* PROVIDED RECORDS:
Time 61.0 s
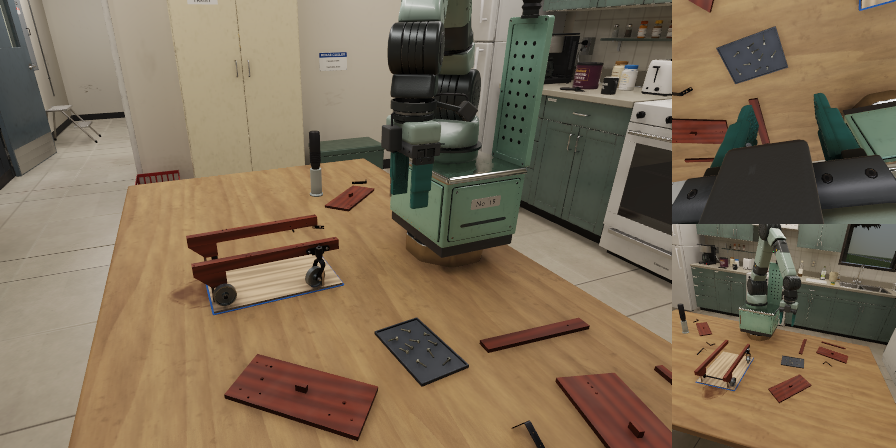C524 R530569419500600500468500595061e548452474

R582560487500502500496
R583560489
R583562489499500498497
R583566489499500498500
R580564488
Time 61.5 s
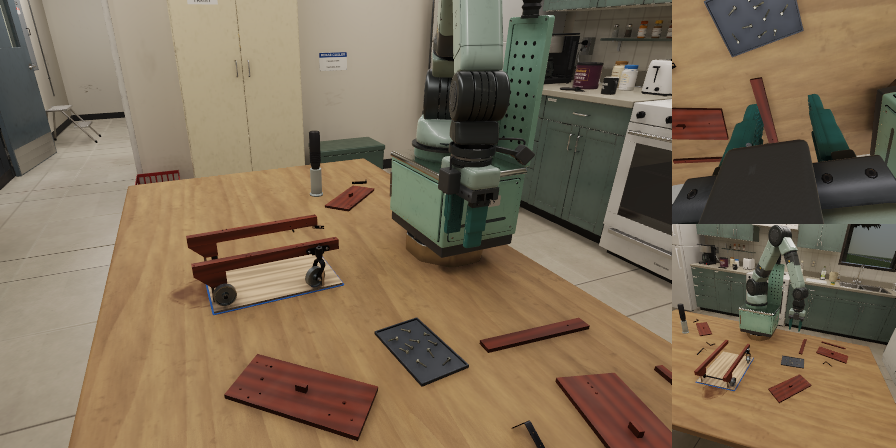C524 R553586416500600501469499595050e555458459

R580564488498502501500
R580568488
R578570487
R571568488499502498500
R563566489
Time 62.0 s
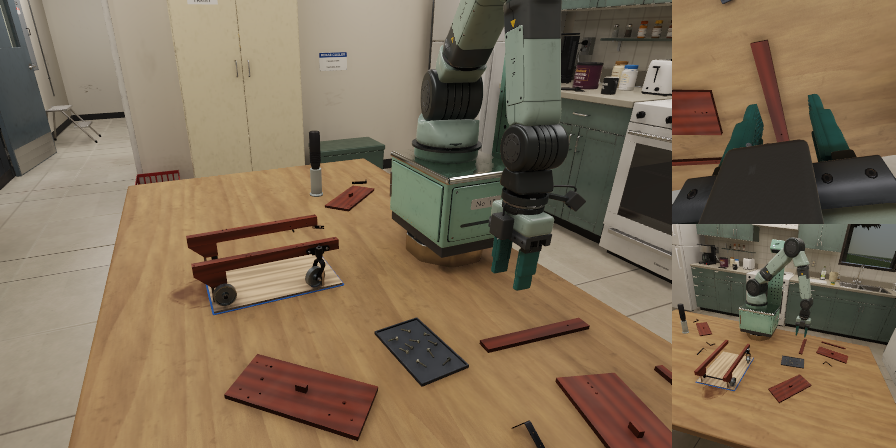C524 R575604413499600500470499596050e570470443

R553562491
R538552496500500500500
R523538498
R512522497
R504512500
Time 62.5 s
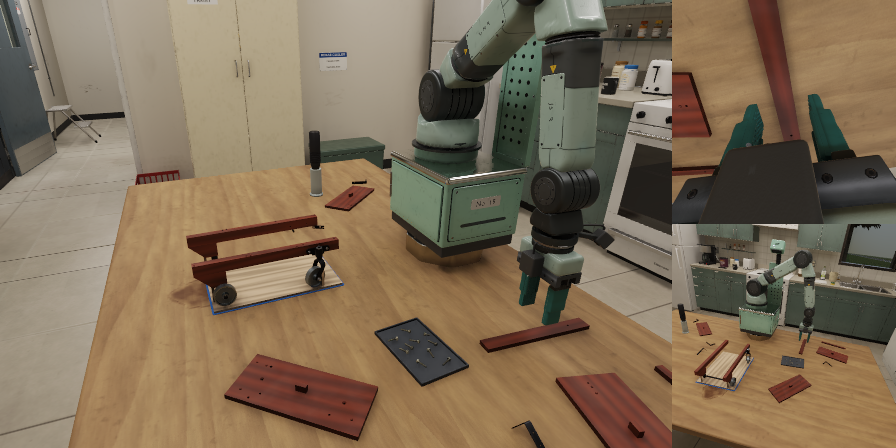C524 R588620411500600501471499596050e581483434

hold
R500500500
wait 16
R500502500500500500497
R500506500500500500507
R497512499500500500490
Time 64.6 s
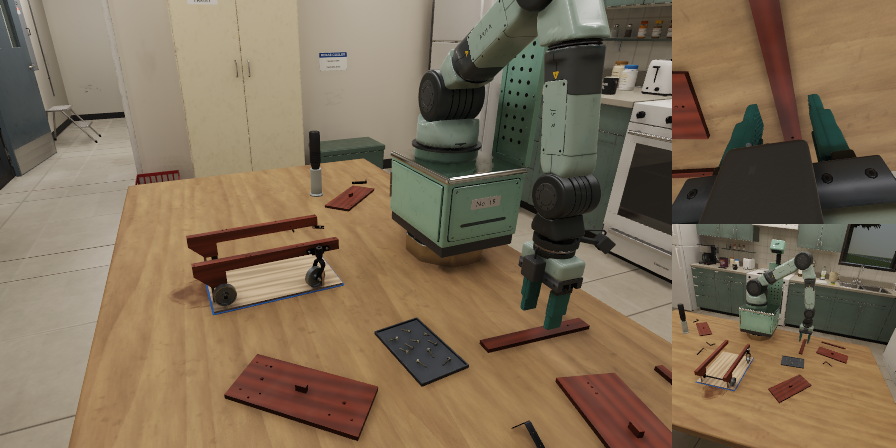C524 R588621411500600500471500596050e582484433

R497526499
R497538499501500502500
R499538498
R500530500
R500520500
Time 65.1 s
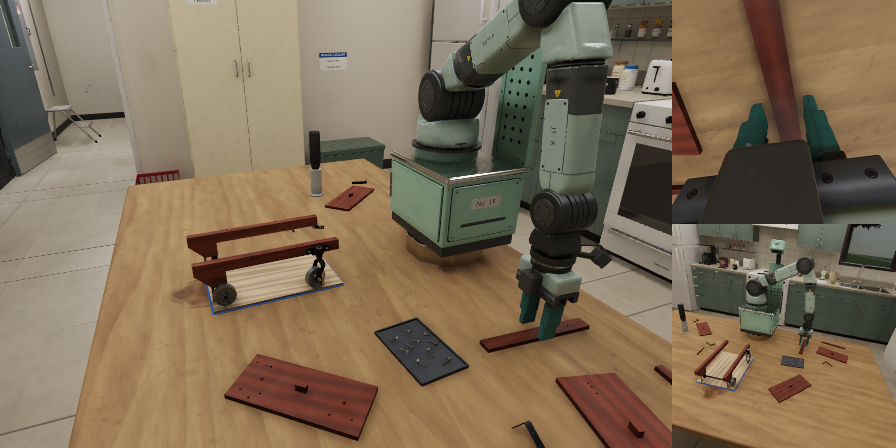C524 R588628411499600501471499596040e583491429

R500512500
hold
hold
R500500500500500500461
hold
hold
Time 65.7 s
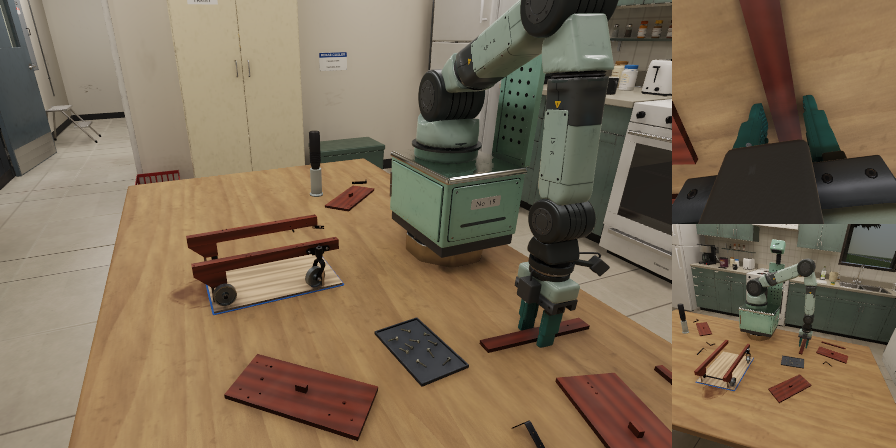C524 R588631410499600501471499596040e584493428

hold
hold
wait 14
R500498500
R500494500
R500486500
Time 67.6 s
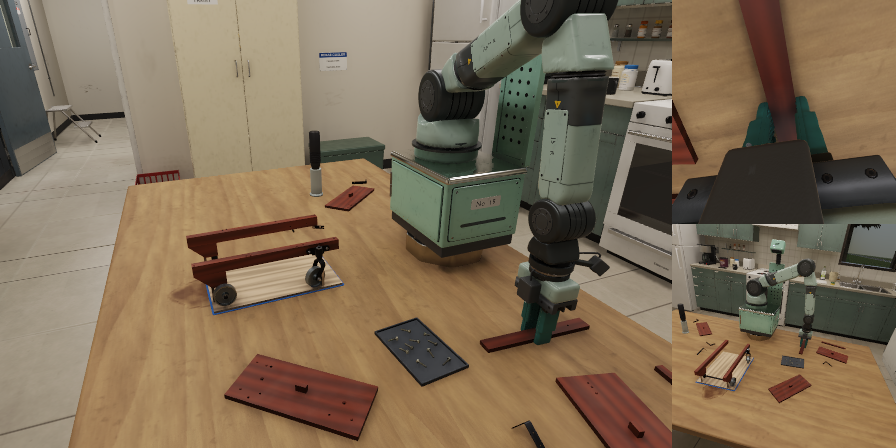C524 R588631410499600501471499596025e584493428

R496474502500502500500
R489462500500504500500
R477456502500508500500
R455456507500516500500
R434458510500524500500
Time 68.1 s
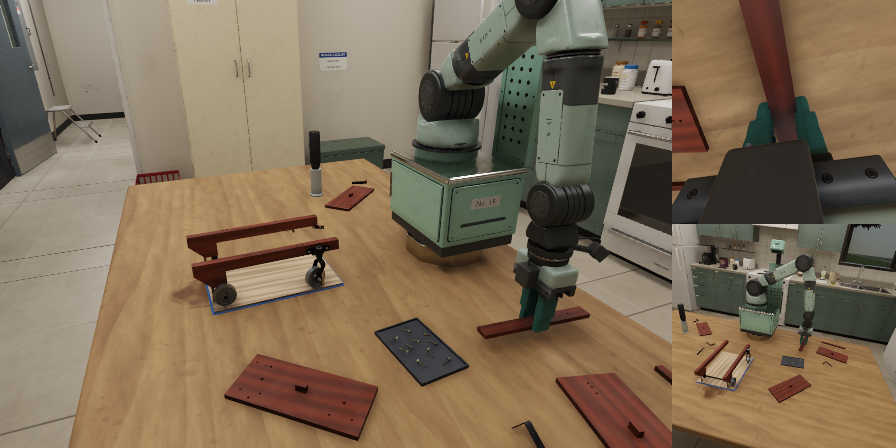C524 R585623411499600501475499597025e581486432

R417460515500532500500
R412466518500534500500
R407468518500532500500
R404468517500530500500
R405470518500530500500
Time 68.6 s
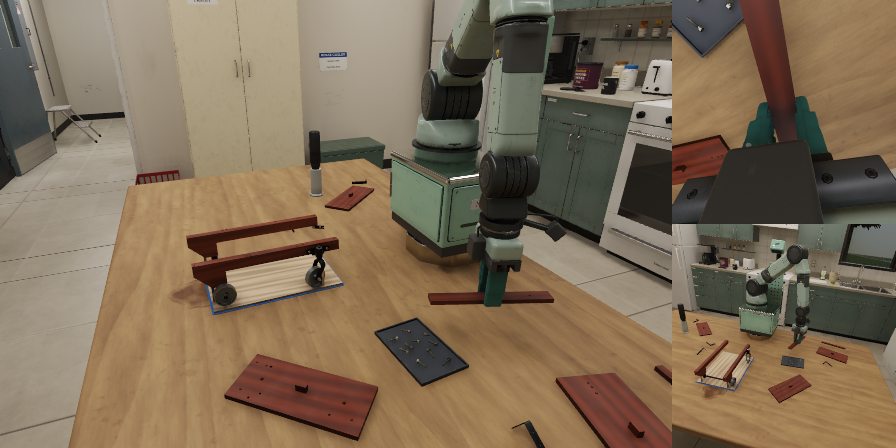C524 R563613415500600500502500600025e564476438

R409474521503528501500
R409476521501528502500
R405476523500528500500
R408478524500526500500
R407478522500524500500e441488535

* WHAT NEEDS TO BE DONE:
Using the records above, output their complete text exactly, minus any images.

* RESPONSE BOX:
Time 61.0 s
C524 R530569419500600500468500595061e548452474

R582560487500502500496
R583560489
R583562489499500498497
R583566489499500498500
R580564488
Time 61.5 s
C524 R553586416500600501469499595050e555458459

R580564488498502501500
R580568488
R578570487
R571568488499502498500
R563566489
Time 62.0 s
C524 R575604413499600500470499596050e570470443

R553562491
R538552496500500500500
R523538498
R512522497
R504512500
Time 62.5 s
C524 R588620411500600501471499596050e581483434

hold
R500500500
wait 16
R500502500500500500497
R500506500500500500507
R497512499500500500490
Time 64.6 s
C524 R588621411500600500471500596050e582484433

R497526499
R497538499501500502500
R499538498
R500530500
R500520500
Time 65.1 s
C524 R588628411499600501471499596040e583491429

R500512500
hold
hold
R500500500500500500461
hold
hold
Time 65.7 s
C524 R588631410499600501471499596040e584493428

hold
hold
wait 14
R500498500
R500494500
R500486500
Time 67.6 s
C524 R588631410499600501471499596025e584493428

R496474502500502500500
R489462500500504500500
R477456502500508500500
R455456507500516500500
R434458510500524500500
Time 68.1 s
C524 R585623411499600501475499597025e581486432

R417460515500532500500
R412466518500534500500
R407468518500532500500
R404468517500530500500
R405470518500530500500
Time 68.6 s
C524 R563613415500600500502500600025e564476438

R409474521503528501500
R409476521501528502500
R405476523500528500500
R408478524500526500500
R407478522500524500500e441488535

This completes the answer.